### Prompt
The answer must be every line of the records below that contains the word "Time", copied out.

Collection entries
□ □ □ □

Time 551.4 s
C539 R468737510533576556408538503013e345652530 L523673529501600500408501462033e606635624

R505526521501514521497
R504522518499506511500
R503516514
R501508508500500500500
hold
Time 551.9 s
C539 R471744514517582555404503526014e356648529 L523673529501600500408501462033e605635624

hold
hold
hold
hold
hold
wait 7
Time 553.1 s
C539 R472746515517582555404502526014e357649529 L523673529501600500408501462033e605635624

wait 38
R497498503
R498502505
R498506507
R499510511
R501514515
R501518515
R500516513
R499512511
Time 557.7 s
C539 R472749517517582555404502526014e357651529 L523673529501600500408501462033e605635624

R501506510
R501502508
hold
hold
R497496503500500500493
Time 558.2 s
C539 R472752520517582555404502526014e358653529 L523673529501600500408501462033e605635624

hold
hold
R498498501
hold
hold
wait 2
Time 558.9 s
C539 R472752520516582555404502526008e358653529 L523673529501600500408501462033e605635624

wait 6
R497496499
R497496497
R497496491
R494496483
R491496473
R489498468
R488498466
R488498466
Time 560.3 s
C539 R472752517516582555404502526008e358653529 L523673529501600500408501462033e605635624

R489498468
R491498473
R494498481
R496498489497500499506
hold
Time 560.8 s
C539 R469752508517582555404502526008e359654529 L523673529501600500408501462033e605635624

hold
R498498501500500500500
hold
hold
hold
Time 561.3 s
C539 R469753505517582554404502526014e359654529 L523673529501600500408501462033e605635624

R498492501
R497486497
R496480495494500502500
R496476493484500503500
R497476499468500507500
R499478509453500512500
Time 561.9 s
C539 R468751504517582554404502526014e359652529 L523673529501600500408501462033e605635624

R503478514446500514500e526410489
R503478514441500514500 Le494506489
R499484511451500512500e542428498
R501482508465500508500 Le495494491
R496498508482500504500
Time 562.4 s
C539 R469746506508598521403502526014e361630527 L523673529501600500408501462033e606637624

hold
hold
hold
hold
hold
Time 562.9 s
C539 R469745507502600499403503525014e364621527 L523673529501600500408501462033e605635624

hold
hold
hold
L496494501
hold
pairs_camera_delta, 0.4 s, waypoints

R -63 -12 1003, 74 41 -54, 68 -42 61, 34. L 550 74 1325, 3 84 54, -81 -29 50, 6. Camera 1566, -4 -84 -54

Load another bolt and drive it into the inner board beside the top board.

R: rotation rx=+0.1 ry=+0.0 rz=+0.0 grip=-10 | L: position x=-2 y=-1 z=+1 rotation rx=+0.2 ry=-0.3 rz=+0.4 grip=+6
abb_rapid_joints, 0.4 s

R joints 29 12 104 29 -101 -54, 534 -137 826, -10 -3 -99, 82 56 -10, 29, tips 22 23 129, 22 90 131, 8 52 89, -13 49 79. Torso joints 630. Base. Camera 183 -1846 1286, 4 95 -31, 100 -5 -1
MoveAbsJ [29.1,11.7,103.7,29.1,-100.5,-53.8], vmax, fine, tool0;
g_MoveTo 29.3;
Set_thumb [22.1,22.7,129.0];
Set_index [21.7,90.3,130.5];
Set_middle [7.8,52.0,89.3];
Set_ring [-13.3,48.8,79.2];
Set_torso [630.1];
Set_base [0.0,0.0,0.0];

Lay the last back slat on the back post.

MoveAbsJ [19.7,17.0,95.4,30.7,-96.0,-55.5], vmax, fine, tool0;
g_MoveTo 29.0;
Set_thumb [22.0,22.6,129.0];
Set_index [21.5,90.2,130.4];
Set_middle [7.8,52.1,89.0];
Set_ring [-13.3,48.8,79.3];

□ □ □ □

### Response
Time 551.4 s
Time 551.9 s
Time 553.1 s
Time 557.7 s
Time 558.2 s
Time 558.9 s
Time 560.3 s
Time 560.8 s
Time 561.3 s
Time 561.9 s
Time 562.4 s
Time 562.9 s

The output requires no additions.